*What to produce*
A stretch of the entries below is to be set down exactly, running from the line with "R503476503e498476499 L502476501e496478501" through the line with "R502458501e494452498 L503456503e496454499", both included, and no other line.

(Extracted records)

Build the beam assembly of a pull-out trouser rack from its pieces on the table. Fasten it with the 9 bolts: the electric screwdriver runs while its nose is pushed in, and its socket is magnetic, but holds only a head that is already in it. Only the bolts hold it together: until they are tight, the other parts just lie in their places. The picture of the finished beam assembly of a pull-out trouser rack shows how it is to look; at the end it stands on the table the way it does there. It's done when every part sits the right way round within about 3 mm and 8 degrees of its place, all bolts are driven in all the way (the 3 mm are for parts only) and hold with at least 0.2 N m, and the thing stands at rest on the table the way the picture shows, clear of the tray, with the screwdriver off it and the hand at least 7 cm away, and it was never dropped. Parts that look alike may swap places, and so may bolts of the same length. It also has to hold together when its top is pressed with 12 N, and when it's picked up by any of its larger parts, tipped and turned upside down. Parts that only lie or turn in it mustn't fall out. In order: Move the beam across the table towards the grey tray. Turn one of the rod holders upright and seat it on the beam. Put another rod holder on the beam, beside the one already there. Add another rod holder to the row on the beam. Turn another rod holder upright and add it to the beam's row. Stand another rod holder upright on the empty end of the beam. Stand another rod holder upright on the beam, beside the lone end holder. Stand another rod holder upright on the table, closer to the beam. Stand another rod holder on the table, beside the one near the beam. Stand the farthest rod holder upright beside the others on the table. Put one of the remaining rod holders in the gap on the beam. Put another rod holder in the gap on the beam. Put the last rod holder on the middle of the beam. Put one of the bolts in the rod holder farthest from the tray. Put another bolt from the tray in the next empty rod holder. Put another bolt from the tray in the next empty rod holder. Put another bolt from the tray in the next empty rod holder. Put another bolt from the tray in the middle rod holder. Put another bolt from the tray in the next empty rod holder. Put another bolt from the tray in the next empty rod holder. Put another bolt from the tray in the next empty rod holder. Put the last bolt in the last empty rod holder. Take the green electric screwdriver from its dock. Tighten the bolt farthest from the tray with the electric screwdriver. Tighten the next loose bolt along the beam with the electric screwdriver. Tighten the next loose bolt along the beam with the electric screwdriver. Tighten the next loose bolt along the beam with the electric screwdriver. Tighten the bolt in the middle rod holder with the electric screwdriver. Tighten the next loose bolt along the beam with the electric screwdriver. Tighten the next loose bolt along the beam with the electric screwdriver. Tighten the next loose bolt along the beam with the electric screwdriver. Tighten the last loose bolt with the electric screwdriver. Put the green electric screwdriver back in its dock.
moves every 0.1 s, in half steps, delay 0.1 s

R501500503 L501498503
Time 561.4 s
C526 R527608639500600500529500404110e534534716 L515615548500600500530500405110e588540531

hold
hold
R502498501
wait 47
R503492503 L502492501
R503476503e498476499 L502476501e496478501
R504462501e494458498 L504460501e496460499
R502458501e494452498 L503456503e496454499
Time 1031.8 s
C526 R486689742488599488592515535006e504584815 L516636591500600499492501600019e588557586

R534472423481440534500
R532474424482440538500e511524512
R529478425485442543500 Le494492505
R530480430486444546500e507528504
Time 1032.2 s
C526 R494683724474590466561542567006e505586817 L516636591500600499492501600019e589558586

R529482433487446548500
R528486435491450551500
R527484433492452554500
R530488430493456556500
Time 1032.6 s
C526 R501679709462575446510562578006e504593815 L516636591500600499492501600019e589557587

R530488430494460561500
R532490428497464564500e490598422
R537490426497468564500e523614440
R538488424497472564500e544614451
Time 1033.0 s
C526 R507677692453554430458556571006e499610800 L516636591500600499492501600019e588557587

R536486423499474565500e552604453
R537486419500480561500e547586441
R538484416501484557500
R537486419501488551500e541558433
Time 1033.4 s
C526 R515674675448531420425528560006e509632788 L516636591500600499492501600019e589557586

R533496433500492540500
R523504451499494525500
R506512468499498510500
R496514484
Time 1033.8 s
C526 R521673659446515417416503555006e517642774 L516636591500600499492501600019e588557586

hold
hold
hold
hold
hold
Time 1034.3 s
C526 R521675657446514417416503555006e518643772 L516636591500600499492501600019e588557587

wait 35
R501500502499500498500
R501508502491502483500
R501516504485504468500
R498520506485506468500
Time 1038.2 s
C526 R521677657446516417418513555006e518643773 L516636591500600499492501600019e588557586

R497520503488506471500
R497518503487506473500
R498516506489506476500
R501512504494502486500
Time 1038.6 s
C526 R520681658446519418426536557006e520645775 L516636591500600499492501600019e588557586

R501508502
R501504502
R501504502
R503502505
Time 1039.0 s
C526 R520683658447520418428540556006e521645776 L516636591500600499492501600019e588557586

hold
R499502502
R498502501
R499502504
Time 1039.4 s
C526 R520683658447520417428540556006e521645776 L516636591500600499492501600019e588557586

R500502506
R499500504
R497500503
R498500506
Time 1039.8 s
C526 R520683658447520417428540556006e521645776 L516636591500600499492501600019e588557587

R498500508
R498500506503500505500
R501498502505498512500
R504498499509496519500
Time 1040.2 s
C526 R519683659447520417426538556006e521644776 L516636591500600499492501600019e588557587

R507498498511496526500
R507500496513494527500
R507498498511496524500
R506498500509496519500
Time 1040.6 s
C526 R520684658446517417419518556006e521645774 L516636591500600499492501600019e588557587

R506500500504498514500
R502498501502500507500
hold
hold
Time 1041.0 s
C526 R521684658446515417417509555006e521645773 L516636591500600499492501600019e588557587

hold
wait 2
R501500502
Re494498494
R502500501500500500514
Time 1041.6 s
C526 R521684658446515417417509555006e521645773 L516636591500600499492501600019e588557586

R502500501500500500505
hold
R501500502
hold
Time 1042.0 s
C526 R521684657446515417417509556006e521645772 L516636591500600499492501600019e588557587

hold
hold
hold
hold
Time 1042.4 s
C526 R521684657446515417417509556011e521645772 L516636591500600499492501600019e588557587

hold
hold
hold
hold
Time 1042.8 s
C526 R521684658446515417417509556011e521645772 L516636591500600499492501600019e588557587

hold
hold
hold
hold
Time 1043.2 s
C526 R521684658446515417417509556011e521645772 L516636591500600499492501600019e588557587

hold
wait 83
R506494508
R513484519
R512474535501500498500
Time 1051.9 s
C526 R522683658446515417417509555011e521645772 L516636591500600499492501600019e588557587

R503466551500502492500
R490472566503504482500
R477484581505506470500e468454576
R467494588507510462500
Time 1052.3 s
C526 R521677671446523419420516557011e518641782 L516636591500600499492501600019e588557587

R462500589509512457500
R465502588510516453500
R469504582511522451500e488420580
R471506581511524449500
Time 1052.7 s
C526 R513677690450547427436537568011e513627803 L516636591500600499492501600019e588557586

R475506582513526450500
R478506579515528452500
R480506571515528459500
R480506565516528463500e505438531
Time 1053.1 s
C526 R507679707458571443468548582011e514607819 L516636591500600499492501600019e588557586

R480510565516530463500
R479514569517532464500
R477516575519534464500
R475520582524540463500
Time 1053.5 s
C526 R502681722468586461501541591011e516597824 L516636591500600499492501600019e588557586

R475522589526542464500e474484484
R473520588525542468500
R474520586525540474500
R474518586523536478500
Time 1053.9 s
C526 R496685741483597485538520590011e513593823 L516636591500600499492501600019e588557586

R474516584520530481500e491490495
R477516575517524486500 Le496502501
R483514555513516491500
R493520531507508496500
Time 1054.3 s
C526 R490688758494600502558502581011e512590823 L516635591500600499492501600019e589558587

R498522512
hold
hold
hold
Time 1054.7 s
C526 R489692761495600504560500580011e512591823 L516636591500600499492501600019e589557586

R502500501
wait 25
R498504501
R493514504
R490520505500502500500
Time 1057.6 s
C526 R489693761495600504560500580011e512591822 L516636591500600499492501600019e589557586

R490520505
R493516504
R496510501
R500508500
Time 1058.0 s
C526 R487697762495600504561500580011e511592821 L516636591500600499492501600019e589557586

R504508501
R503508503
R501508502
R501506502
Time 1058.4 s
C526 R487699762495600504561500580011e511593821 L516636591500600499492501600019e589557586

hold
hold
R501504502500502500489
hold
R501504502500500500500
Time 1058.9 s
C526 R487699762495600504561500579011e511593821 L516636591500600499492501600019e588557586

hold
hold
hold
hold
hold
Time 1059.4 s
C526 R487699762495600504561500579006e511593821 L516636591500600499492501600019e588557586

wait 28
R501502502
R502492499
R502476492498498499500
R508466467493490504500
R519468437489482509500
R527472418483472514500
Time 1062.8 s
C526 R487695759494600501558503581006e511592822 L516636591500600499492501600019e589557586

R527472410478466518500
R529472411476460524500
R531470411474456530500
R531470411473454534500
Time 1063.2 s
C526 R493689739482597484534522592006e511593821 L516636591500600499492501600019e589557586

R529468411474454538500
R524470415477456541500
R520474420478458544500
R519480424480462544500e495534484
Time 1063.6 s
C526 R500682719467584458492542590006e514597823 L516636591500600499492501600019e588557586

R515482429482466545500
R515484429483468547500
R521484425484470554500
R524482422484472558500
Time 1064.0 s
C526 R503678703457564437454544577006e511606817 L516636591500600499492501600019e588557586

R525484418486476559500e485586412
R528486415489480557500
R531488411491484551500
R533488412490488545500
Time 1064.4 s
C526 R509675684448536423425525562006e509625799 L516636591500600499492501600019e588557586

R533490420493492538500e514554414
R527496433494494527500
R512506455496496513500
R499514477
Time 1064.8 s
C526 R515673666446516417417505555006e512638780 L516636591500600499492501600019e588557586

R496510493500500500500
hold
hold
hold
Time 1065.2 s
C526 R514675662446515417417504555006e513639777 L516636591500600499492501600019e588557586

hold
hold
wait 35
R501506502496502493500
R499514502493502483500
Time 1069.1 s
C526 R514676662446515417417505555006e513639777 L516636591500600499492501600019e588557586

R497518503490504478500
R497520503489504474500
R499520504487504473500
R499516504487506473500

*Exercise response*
R503476503e498476499 L502476501e496478501
R504462501e494458498 L504460501e496460499
R502458501e494452498 L503456503e496454499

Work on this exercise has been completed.